A culture of responsible risk-taking is one in which controlled gambles are taken to enhance the business and to avoid detriment as far as possible. However, it also means not taking gambles, even controlled ones, in pure risk areas such as health, safety and environment.
On the wrong track
After a succession of major accidents, the UK railway industry is one example where it has become increasingly apparent that gambles with the content and timetabling of safety engineering programmes are not acceptable.
A robust safety culture from top to bottom is a necessary part of a culture of responsible risk taking. This cannot be achieved simply by having safety policies and safety management systems and the railway industry is a good example of industry that is overflowing with safety procedures and documentation.
Unfortunately, many people assume that creating the "right" culture is a relatively straightforward matter of issuing policies, devising strategies and implementing management systems, all backed up by briefings and training to make sure they stick. Such practical requirements are necessary but they are unlikely to result in a rapid change in people's values, which are at the core of any culture. There is general agreement that a true culture change in an organisation is likely to take five to ten years to fulfil.
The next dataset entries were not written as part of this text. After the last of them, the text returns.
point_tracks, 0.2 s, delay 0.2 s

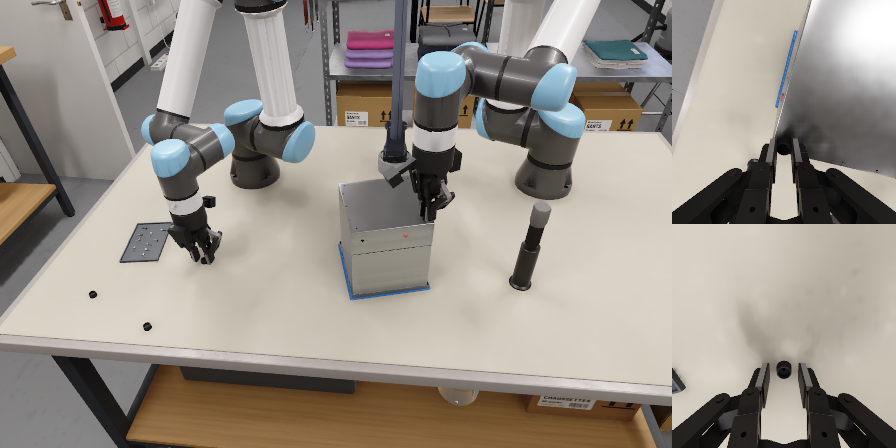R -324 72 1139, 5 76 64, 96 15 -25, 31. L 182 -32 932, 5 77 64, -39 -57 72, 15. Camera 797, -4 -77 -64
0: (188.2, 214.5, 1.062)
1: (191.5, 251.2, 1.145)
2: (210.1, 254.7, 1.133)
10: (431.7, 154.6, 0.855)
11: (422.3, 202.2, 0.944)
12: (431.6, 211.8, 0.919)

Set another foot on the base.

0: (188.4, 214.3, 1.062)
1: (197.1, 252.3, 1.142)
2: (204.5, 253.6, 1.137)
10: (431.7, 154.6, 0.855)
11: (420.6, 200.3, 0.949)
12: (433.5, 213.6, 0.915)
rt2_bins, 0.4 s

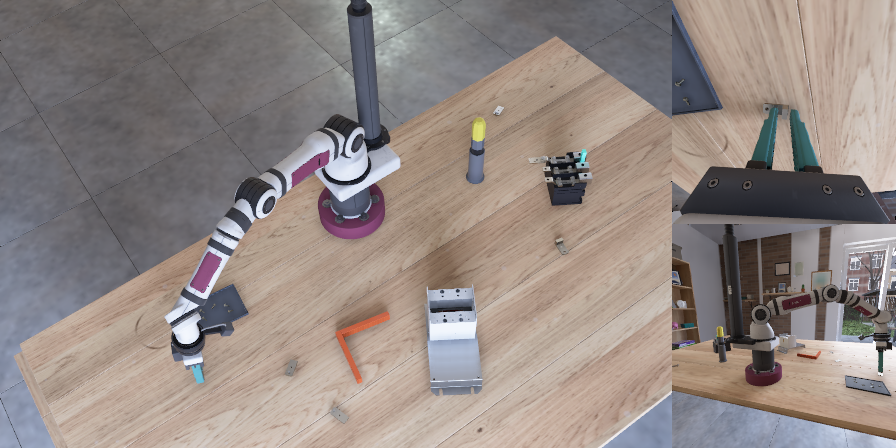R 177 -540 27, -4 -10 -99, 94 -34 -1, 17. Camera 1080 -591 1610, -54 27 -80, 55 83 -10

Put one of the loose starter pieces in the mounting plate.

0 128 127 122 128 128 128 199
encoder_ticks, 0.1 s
This requires sustained commitment, leadership and realistic approaches to change.
Culture is all about the hearts and minds of people. Since many hazards and threats that affect organisations result from the thoughts, decisions, activities and behaviours of people inside them, an adequate risk management strategy must pay more attention to HR risks.
Almost every major disaster report in the last decade has made reference to the need for a robust safety culture in the particular organisation, if not entire industry. Yet, clearly this has been difficult to deliver and it is evident that the broader risk management culture is unlikely to fare much better.
If there is a fluffy understanding of such an important, even critical, topic as risk management culture, it is likely that the Turnbull expectations that relate to it will be achieved poorly in companies.